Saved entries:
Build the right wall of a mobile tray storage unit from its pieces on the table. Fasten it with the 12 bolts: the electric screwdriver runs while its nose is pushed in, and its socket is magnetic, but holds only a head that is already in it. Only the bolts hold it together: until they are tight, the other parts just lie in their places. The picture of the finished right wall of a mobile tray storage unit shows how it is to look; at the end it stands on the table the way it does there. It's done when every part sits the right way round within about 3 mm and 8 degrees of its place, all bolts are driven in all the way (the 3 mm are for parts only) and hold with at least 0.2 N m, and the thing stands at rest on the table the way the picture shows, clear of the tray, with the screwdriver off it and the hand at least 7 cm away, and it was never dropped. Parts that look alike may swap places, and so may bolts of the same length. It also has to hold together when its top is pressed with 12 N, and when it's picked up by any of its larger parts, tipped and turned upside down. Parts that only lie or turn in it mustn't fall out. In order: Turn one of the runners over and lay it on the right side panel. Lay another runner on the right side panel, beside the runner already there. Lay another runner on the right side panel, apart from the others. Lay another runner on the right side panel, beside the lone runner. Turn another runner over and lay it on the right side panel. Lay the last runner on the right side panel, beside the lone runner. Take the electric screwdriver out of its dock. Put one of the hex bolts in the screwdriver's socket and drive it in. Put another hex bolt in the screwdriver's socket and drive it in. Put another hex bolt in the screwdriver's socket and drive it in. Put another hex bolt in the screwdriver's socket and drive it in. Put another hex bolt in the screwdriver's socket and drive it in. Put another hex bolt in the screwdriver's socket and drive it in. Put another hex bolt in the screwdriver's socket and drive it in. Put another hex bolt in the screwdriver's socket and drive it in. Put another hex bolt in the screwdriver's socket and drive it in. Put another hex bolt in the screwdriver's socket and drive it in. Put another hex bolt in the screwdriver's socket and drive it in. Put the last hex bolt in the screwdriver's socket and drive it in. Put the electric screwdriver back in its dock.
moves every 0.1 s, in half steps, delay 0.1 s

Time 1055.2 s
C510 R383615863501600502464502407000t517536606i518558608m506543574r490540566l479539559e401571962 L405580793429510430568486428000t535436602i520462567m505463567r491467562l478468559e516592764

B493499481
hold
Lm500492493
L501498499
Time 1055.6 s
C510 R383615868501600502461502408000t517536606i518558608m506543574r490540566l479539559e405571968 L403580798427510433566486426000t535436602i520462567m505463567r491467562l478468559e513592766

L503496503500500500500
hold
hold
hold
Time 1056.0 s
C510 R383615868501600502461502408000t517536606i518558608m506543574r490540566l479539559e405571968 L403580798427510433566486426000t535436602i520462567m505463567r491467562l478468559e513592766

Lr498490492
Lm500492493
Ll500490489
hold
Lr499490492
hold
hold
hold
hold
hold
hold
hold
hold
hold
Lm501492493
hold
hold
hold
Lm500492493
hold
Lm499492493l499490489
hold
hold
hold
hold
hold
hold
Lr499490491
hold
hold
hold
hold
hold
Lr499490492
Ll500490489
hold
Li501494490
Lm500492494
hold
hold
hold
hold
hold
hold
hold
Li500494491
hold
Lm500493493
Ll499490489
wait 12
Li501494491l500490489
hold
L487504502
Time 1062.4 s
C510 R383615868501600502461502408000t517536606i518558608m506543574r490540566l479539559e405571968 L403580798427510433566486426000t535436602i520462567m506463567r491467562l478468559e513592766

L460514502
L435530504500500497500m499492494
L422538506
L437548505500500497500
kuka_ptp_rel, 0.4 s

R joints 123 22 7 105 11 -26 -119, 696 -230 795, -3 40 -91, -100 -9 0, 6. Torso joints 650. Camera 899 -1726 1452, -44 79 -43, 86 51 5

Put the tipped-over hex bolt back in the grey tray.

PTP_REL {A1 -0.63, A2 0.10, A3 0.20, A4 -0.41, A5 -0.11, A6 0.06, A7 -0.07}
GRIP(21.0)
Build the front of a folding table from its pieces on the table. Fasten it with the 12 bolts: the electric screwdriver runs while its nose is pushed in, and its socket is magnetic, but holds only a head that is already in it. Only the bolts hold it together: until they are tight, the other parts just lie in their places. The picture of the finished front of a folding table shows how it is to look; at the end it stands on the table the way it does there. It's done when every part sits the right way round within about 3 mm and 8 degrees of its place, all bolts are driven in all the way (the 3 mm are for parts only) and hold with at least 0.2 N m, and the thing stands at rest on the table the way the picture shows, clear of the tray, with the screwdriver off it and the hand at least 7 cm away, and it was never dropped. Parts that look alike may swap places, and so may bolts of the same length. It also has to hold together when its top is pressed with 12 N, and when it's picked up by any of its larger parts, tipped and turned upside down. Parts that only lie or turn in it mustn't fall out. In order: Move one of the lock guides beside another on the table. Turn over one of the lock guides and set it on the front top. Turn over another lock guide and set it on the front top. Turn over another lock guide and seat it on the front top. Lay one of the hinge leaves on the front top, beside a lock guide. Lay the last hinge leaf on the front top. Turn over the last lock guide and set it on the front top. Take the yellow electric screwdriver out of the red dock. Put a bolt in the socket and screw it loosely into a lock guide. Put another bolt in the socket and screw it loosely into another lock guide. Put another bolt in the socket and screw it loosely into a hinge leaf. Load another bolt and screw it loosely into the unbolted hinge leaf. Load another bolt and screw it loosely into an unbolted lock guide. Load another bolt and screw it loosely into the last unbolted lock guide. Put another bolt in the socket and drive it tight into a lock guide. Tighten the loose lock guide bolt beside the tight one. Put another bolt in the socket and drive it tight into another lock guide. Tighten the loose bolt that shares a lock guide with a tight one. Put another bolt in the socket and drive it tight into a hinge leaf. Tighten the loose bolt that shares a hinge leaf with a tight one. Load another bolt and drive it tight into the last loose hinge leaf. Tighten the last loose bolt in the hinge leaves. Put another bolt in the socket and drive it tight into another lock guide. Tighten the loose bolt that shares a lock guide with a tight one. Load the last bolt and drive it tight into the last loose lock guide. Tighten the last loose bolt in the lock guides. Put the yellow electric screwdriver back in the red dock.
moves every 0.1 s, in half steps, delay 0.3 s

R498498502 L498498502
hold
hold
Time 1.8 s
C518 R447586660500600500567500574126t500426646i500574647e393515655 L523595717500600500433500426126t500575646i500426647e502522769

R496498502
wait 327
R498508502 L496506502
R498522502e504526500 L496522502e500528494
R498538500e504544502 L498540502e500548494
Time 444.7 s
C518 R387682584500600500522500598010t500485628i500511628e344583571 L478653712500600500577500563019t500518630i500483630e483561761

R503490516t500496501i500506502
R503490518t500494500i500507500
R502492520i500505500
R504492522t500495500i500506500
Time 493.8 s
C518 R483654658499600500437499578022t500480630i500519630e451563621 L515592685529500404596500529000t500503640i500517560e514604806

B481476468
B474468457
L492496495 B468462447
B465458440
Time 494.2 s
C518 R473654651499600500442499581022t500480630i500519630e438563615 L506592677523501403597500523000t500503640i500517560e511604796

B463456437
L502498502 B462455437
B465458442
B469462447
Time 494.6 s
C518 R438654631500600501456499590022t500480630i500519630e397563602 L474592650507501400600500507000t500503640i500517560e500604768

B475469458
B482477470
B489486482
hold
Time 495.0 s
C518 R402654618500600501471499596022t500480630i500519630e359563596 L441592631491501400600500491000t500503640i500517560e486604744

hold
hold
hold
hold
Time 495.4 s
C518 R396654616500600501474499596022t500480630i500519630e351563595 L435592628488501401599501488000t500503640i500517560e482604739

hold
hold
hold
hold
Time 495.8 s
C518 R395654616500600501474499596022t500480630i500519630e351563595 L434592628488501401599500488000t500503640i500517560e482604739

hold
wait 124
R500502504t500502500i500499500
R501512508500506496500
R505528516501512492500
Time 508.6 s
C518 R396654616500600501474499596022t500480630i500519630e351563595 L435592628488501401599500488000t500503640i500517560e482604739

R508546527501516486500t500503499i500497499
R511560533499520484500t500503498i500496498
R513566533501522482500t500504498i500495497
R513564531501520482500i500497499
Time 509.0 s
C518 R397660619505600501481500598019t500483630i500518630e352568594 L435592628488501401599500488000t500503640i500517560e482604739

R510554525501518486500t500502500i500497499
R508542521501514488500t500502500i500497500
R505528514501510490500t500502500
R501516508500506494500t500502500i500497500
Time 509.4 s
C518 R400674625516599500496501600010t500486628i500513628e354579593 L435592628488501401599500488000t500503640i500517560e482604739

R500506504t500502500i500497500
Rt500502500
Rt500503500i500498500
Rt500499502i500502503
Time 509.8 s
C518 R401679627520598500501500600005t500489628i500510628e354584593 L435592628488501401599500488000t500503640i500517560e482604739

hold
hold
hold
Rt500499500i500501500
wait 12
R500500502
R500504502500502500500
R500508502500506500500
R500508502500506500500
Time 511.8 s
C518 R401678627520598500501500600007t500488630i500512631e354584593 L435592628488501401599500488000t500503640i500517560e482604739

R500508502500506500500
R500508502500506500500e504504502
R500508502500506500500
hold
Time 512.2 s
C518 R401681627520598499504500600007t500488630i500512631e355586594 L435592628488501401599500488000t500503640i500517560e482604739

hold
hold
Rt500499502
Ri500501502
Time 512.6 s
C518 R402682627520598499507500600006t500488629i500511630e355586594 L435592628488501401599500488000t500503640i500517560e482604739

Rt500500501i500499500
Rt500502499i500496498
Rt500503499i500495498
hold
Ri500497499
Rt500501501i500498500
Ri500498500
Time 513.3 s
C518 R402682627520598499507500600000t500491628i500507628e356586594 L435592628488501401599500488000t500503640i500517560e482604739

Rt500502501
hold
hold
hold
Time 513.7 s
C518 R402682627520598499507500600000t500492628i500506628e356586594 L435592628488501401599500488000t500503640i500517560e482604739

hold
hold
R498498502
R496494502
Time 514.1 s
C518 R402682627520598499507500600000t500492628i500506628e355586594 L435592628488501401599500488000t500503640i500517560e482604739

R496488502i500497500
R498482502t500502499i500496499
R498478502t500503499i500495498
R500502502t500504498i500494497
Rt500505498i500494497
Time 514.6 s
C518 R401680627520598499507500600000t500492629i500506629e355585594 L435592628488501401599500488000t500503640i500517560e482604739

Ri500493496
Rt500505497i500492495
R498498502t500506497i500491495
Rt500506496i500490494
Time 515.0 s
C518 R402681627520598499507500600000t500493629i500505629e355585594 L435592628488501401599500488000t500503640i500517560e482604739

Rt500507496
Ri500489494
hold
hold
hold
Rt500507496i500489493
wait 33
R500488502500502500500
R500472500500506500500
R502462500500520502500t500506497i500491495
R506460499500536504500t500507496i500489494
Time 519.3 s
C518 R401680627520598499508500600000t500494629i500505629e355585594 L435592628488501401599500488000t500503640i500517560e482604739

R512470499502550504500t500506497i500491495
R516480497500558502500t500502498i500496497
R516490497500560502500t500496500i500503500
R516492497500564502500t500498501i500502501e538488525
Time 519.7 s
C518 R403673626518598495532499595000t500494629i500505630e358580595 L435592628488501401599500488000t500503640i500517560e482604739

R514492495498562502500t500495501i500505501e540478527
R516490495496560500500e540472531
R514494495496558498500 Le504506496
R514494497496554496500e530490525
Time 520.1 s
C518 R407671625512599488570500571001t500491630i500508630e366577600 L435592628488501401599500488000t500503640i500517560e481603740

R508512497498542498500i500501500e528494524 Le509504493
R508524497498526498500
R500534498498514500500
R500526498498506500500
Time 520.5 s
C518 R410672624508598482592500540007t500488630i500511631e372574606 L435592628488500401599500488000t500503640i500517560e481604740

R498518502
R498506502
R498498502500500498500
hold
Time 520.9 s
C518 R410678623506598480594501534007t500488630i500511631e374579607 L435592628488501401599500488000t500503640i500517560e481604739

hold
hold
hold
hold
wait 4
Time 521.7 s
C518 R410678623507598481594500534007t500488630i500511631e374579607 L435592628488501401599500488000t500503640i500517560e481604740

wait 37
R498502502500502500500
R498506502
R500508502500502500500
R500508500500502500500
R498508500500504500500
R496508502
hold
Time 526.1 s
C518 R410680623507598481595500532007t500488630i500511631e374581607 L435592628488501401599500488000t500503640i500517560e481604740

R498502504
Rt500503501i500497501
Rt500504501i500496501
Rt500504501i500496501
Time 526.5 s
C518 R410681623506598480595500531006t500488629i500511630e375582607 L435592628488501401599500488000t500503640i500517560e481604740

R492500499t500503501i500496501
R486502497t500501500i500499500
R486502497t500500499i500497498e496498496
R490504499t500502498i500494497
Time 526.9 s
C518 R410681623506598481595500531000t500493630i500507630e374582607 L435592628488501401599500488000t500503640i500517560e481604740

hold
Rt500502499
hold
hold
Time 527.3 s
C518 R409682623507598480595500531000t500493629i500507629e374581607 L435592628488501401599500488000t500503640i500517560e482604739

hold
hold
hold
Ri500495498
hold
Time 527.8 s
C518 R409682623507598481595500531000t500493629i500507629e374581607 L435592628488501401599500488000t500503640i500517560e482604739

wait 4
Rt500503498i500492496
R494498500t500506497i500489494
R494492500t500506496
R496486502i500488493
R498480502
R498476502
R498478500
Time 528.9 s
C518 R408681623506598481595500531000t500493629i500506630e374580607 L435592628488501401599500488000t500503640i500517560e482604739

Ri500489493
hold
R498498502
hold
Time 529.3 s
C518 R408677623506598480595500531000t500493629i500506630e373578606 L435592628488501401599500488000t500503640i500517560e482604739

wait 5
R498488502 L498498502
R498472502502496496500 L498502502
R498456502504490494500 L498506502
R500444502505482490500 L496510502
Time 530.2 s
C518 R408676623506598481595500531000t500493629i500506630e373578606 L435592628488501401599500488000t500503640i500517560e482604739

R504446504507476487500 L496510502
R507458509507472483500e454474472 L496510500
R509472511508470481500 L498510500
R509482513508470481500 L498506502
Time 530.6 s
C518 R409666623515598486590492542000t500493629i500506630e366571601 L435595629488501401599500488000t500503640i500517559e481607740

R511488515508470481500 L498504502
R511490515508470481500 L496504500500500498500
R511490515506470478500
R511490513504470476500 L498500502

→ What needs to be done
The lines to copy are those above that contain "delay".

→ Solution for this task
moves every 0.1 s, in half steps, delay 0.1 s
moves every 0.1 s, in half steps, delay 0.3 s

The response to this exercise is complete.